Again, "correctness" is a determination solely made by a person evaluating a result in the context of what the person accepts, not intrinsic to an algorithm itself. All an algorithm can do is attempt to produce results congruent with whatever constraints it is configured to satisfy.


We really need an idiom for the behavior of being technically correct but absolutely destroying the prospect of interesting conversation. With this framing we might as well go back to arguing over which rock our local river god has blessed with greater utility. I'm not actually entirely convinced humans are capable of understanding much when discussion desired is this low quality.

Critically, creation does not require intent nor understanding. Neither does recombination; neither reformulation.

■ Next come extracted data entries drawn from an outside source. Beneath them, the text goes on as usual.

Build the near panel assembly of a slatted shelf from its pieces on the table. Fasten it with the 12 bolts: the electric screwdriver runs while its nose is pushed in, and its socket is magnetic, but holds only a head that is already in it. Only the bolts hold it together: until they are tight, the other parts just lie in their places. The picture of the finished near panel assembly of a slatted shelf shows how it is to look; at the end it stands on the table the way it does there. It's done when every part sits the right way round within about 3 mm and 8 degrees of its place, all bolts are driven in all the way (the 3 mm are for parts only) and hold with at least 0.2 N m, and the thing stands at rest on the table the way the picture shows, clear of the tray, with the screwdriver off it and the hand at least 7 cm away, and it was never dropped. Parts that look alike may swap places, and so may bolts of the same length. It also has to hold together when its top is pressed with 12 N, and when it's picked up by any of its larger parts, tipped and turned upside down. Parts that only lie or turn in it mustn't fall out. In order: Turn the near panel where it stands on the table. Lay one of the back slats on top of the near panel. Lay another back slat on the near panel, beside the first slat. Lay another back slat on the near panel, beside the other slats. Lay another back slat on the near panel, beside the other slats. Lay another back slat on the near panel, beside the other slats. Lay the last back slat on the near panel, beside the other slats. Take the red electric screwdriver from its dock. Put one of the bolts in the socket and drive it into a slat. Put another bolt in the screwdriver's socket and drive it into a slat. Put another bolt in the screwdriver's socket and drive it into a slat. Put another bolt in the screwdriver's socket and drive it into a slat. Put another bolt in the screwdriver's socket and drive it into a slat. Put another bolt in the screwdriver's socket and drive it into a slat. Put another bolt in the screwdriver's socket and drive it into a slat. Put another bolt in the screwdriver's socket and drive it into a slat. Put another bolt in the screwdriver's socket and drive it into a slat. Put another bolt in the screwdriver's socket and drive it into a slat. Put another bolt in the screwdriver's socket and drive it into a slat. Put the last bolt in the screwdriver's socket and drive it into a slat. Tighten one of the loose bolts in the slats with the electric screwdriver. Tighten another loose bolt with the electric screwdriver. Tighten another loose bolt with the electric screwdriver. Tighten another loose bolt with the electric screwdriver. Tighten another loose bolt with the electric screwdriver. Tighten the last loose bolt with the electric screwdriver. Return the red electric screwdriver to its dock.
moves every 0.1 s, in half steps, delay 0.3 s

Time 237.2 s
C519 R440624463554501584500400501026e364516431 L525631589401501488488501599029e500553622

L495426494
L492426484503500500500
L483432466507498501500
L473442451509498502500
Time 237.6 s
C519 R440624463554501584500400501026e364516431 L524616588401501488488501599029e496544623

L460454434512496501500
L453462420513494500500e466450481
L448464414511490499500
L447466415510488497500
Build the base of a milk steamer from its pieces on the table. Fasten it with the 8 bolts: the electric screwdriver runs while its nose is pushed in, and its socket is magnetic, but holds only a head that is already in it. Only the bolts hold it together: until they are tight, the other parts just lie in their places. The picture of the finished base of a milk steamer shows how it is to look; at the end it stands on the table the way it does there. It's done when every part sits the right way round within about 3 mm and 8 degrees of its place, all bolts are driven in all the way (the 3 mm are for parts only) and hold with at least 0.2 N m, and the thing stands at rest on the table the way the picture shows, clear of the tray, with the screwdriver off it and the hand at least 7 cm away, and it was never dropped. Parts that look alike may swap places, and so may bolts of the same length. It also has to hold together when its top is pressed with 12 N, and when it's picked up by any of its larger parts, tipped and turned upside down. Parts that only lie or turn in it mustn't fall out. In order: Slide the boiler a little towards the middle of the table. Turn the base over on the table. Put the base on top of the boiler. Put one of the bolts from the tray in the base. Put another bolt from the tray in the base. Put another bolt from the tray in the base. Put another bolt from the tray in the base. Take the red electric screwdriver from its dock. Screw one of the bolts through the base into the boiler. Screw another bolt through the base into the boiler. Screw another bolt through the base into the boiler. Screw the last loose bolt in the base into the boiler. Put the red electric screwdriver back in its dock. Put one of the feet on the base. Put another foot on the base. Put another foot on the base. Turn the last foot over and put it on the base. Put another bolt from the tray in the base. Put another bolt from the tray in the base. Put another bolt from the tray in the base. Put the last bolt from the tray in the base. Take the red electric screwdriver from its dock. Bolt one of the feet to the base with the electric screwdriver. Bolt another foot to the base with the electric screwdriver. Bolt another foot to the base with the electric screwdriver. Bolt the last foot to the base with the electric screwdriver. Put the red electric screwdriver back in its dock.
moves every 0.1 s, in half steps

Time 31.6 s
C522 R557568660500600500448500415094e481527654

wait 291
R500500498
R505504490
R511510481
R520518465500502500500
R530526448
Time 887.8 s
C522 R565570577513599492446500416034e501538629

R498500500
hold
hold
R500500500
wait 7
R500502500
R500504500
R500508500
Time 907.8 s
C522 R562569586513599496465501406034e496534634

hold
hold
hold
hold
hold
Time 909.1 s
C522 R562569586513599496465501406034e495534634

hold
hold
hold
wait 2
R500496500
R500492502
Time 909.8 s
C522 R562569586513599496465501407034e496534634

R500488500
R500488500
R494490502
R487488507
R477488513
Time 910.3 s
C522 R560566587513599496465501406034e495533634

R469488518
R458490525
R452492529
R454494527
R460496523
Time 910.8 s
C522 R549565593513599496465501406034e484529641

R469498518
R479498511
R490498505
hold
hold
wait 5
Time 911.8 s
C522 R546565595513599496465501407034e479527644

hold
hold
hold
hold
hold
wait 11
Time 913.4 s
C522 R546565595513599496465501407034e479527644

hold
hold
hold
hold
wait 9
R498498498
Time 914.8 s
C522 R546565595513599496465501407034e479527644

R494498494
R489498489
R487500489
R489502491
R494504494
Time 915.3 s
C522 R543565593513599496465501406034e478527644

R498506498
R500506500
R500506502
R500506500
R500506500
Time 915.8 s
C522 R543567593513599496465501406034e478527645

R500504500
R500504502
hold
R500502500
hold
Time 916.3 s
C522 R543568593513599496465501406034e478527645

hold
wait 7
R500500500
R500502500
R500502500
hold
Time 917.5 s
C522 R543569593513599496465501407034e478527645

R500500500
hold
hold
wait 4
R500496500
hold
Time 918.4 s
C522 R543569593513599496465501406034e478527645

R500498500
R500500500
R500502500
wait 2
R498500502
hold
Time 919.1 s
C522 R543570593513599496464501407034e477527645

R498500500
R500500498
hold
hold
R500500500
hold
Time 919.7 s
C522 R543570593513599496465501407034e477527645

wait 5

The only thing intent is necessary for is to create something meaningful to humans—handily taken care of via prompt and training material, just like with humans.

(If you can't tell, I thought we had bypassed the neuroticism over whether or not data counts as "understanding", whatever that means to people, on week 2 of LLMs)


> We really need an idiom for the behavior of being technically correct but absolutely destroying the prospect of interesting conversation.

While it is not an idiom, the applicable term is likely pedantry[0].

> I'm not actually entirely convinced humans are capable of understanding much when discussion desired is this low quality.

Ignoring the judgemental qualifier, consider your original post to which I replied:

  What we call "hallucinations" is far more similar to what
  we would call "inventiveness", "creativity", or
  "imagination" in humans ...
The term for this behavior is anthropomorphism[1] due to ascribing human behaviors/motivations to algorithmic constructs.

> Critically, creation does not require intent nor understanding. Neither does recombination; neither reformulation.

The same can be said for a random number generator and a permutation algorithm.

> (If you can't tell, I thought we had bypassed the neuroticism over whether or not data counts as "understanding", whatever that means to people, on week 2 of LLMs)

If you can't tell, I differentiate between humans and algorithms, no matter the cleverness observed of the latter, as only the former can possess "understanding."